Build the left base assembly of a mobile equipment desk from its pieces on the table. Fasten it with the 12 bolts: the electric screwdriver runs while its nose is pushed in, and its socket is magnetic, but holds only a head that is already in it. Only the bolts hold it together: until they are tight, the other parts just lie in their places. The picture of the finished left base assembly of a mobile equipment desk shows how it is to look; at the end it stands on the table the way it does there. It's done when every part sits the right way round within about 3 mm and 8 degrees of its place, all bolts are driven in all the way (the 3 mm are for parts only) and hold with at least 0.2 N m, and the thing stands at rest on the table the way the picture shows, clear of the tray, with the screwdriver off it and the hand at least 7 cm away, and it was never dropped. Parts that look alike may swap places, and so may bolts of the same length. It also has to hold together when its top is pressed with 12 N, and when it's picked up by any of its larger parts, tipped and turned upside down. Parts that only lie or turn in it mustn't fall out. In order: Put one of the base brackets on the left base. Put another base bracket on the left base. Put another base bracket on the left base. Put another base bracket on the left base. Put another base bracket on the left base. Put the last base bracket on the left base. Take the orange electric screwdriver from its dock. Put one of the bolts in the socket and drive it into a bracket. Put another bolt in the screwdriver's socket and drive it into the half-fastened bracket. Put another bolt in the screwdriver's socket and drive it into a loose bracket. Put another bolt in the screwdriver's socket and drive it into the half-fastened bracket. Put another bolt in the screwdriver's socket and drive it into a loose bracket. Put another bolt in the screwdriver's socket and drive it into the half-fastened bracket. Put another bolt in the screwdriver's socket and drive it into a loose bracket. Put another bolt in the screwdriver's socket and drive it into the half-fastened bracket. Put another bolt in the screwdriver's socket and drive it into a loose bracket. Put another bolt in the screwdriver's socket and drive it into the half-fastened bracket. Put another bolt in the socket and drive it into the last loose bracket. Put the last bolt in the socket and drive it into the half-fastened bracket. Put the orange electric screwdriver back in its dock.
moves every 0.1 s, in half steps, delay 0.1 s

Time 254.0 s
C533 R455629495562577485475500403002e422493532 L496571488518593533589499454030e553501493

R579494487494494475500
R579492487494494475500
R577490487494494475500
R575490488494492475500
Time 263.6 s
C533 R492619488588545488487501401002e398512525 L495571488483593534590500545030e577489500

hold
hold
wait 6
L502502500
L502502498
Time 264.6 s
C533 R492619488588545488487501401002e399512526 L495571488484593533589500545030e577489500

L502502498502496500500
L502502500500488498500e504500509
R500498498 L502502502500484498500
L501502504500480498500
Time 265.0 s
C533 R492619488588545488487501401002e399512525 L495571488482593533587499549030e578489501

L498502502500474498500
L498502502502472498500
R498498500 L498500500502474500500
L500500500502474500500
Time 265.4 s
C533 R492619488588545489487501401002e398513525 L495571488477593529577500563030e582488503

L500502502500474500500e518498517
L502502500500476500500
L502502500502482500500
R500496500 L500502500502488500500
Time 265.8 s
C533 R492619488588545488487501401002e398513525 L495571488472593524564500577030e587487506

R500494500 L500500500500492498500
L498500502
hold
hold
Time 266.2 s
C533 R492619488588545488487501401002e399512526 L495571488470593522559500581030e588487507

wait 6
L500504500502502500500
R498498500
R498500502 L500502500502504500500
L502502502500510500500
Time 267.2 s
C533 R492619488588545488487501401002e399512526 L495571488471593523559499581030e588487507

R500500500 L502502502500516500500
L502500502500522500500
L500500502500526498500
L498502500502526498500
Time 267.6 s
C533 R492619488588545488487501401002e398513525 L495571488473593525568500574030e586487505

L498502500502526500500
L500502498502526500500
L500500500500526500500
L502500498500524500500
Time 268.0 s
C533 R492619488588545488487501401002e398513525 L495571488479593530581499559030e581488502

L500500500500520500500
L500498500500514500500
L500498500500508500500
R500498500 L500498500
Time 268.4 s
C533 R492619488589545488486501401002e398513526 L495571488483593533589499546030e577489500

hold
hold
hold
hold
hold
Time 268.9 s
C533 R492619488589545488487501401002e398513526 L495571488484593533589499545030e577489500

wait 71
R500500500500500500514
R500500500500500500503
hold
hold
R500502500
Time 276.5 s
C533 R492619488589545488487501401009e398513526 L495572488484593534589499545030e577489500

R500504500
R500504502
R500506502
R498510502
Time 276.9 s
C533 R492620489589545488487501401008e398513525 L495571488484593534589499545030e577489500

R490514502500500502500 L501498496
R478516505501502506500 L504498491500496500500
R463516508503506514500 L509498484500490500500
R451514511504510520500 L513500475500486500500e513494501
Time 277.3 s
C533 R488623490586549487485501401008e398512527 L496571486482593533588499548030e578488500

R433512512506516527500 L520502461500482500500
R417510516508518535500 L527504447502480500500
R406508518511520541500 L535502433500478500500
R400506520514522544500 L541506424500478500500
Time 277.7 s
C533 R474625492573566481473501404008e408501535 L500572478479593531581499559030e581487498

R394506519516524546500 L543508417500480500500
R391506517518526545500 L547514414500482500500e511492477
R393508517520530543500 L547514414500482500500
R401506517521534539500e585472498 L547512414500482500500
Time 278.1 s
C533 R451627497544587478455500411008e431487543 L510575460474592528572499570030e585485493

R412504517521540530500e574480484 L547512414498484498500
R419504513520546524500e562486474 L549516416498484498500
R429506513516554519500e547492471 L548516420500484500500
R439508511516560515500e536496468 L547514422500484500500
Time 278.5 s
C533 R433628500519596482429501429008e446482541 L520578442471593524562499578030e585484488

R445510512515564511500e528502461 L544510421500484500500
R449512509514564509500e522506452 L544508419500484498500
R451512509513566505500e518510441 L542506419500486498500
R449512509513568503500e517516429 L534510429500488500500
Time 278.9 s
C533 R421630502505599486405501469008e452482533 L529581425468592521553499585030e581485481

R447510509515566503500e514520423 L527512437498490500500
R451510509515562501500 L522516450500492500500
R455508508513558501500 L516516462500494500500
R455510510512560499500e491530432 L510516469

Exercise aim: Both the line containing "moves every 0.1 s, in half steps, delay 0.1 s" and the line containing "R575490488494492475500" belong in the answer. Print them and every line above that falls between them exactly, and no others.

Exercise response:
moves every 0.1 s, in half steps, delay 0.1 s

Time 254.0 s
C533 R455629495562577485475500403002e422493532 L496571488518593533589499454030e553501493

R579494487494494475500
R579492487494494475500
R577490487494494475500
R575490488494492475500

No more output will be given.